Archive for April 17th, 2006

Welfare in NYC: not as pretty a picture as Bloomberg would like to paint

Last week while listening to NPR, I heard news of the drop of welfare rolls in NYC to a 40-year low, a statistic that Mayor Bloomberg is touting as a major success. From a City Limits article published today:

“We promised to move New Yorkers to self-sufficiency and we are delivering on that promise in a historic way,” Bloomberg states. Of those who leave welfare for work, 88 percent keep their jobs for at least three months, and 75 percent still have them after six.

Now, when I heard those figures, I was immediately skeptical. Those numbers sounded good, but it’s easy to make numbers sound good by leaving the bad stuff out. And, as the City Limits article reports, it seems that’s precisely what’s going on here:

But the press release [put out by the mayor on April 5] never explains that those numbers apply only to the 23 percent of former clients known to have jobs at all. The other 77 percent aren’t tracked by HRA, according to spokesperson Robert McHugh.

Most of those 77% simply stop showing up for their appointments. Welfare advocates say that much of that drop off is due to the severe difficulties, obstacles, even hostility that people face when attempting to access welfare benefits. As Jillynn Stevens of the Federation of Protestant Welfare Agencies says in the article, “There is every attempt to not sign people up, to exclude them from eligibility, to make it as unfriendly and difficult as possible to be a welfare recipient.”

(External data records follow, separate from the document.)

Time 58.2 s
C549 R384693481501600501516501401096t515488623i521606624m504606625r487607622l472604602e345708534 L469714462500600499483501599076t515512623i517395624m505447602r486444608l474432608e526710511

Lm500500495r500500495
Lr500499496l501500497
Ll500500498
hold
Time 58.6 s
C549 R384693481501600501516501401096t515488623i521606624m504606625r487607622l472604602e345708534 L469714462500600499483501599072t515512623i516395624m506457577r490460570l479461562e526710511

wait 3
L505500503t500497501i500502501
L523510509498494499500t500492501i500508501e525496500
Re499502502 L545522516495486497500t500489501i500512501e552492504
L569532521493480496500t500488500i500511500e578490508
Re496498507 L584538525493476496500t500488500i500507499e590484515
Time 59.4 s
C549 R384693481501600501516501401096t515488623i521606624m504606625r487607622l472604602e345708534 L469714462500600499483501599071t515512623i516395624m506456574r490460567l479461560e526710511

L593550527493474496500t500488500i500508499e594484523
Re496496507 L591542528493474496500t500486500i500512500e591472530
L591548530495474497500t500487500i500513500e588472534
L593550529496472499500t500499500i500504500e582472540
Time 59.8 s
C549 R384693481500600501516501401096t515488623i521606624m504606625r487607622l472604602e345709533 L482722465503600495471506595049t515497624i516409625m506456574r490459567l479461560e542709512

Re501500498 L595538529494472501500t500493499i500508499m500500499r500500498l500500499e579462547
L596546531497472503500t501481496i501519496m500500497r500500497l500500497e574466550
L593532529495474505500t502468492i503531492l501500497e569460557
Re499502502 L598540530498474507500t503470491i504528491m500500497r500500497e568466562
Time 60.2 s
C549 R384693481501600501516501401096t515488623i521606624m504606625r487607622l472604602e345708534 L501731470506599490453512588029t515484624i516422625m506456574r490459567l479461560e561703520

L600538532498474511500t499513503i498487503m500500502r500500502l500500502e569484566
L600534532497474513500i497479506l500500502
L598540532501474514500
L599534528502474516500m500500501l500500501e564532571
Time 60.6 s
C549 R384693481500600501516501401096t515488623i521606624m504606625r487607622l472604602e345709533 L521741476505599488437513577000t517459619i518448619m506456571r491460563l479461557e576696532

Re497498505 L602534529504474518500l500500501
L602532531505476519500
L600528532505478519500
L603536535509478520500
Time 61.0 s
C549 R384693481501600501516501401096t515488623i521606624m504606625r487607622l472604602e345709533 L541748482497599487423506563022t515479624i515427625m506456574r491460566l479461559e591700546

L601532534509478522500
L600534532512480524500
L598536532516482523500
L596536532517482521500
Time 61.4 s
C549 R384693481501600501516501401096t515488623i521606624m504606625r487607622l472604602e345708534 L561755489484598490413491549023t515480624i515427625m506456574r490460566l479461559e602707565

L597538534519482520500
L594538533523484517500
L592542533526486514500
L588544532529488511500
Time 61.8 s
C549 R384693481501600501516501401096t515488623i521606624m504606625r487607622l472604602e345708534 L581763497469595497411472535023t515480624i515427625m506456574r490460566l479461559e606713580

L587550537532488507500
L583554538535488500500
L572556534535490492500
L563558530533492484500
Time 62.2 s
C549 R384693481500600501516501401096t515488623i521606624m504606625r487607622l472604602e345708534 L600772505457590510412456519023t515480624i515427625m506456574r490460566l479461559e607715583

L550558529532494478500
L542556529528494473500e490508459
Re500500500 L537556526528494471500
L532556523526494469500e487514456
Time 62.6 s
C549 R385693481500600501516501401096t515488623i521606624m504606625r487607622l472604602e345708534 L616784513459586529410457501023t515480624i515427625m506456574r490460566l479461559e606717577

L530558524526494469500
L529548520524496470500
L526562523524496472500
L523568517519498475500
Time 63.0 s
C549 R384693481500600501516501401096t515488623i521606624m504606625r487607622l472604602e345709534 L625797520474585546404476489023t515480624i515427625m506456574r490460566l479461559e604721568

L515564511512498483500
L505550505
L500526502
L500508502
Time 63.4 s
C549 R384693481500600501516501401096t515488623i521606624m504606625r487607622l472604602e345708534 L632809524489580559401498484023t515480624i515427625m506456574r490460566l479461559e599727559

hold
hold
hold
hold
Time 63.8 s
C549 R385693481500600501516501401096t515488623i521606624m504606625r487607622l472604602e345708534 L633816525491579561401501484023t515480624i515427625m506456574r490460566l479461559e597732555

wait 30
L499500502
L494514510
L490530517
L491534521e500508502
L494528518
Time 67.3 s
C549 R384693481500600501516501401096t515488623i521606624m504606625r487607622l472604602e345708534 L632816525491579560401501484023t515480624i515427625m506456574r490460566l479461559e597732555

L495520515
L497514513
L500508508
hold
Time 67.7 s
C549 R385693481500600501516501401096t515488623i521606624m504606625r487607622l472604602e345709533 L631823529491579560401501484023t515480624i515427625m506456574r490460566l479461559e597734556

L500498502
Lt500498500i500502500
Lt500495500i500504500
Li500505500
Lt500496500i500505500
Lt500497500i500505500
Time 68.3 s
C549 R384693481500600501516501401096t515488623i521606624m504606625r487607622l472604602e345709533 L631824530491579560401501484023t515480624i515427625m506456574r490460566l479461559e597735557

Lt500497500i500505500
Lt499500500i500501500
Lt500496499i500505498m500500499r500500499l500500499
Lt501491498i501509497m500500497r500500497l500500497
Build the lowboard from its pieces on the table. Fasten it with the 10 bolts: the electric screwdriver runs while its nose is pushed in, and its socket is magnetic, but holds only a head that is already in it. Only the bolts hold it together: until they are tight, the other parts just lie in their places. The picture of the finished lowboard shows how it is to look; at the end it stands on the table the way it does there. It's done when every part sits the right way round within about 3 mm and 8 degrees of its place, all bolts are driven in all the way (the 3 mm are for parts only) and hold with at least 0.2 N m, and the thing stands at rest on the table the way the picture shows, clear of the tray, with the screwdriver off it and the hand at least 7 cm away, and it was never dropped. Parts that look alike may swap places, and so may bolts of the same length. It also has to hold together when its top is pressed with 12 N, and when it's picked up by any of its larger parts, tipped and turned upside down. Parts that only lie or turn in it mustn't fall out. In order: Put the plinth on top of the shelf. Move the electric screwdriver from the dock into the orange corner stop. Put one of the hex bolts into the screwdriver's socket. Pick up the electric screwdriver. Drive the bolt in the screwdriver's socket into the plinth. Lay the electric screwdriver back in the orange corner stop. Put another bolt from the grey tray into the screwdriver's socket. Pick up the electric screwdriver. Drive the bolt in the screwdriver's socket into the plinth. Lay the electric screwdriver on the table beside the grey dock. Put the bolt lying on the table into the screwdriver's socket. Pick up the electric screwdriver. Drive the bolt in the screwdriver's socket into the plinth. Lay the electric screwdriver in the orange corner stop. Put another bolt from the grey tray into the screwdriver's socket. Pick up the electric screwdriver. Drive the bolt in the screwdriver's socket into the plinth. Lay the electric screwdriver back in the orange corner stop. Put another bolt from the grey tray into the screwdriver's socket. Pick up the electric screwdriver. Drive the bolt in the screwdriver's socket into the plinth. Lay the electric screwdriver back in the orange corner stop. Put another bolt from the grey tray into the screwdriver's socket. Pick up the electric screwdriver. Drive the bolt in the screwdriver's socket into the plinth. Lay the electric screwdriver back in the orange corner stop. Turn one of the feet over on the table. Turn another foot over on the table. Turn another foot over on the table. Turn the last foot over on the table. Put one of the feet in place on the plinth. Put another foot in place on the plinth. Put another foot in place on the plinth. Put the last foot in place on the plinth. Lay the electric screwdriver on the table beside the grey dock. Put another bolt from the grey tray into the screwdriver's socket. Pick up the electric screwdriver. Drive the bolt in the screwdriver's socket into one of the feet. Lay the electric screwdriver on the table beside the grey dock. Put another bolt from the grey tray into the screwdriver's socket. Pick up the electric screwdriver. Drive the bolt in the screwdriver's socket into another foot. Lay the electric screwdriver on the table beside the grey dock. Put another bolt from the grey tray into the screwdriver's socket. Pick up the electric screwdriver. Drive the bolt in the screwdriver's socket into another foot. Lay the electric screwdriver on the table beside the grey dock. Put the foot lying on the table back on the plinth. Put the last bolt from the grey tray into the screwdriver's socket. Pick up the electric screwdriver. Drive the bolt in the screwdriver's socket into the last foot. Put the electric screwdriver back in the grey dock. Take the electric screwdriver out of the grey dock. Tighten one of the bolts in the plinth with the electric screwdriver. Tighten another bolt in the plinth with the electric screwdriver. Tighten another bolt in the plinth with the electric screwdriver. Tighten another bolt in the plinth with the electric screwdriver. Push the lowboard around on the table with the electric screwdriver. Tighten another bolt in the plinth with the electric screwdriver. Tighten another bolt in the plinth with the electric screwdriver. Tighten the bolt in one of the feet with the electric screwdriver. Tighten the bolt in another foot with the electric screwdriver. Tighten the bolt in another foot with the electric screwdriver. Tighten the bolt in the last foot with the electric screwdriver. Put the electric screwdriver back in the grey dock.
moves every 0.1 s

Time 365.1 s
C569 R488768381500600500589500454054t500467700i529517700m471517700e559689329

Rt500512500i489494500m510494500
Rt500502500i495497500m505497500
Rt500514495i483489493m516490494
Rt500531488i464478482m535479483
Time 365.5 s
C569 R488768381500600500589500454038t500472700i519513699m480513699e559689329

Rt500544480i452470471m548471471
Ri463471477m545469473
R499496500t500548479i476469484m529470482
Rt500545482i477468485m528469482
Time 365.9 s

Bloomberg can dress up the numbers all he wants, but the truth remains that welfare reform has done far more to harm poor folks than to help them. To his credit, Bloomberg is currently seeking to make it easier for some adults to get food stamps, but there’s a lot more to be done to redress the harm done by the anti-poor policies of current mayor and his predecessor Giuliani.

how much longer are we stuck with this jerk?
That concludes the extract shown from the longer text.